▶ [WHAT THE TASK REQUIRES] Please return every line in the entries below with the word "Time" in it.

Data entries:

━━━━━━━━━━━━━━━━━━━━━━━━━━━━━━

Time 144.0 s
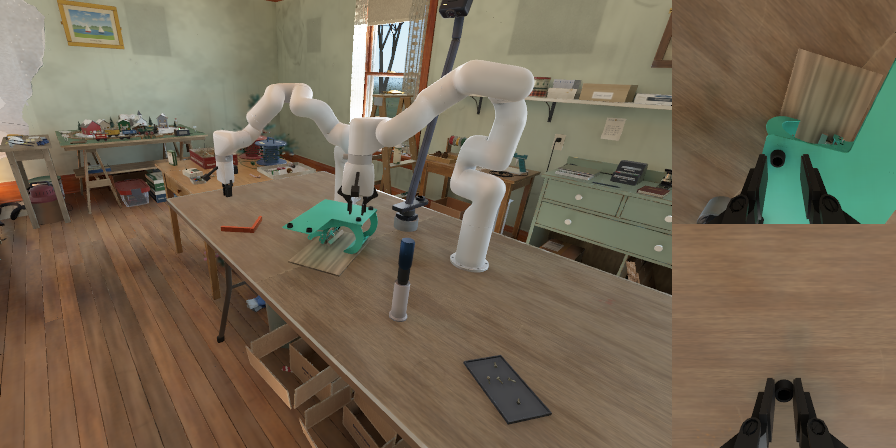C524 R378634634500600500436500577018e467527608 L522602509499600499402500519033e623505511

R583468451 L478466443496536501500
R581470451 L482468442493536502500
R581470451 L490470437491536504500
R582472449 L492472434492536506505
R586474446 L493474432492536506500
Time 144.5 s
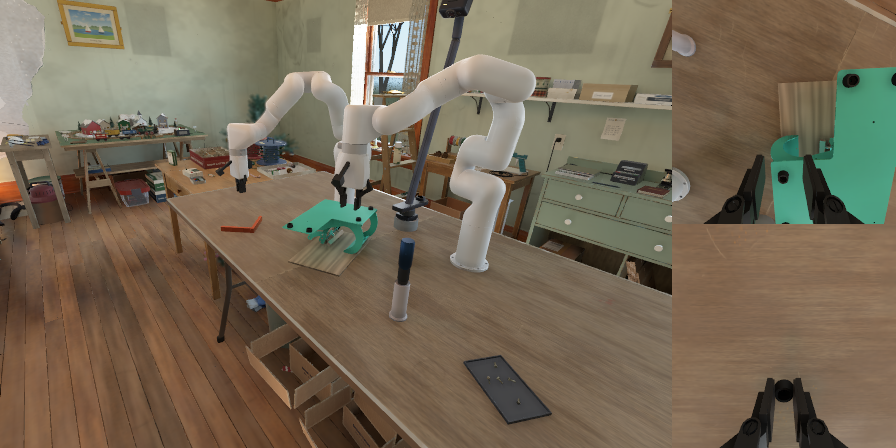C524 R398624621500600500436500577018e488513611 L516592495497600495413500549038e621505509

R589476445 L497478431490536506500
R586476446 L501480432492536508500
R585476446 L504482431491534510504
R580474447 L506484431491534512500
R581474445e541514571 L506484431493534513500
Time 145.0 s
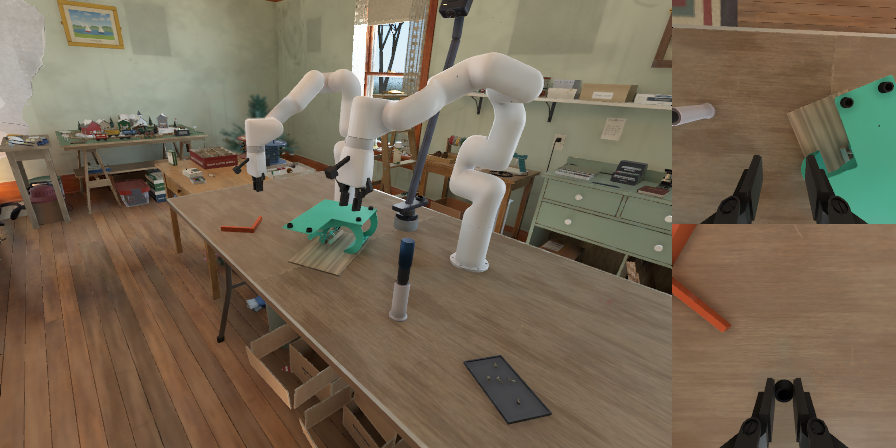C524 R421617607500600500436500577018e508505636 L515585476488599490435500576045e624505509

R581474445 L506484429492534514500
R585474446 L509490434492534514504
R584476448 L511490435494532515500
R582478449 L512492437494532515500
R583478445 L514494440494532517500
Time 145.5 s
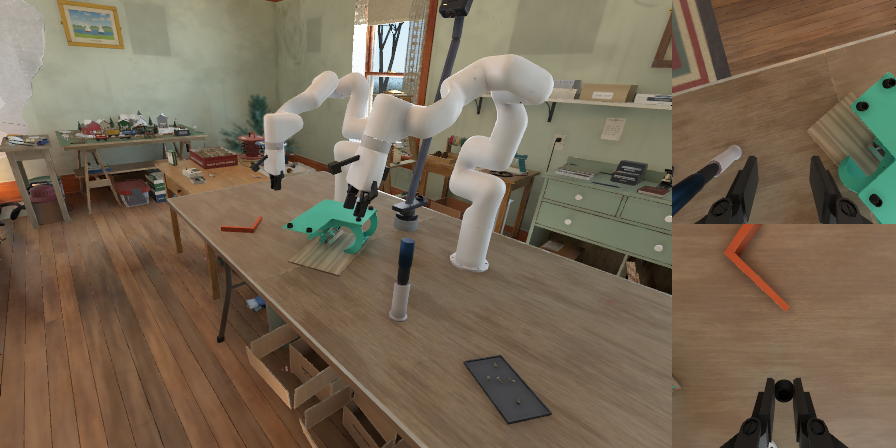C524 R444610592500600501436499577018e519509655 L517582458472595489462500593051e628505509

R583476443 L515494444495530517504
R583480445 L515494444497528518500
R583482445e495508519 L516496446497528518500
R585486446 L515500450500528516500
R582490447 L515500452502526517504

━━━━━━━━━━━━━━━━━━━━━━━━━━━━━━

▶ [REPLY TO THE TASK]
Time 144.0 s
Time 144.5 s
Time 145.0 s
Time 145.5 s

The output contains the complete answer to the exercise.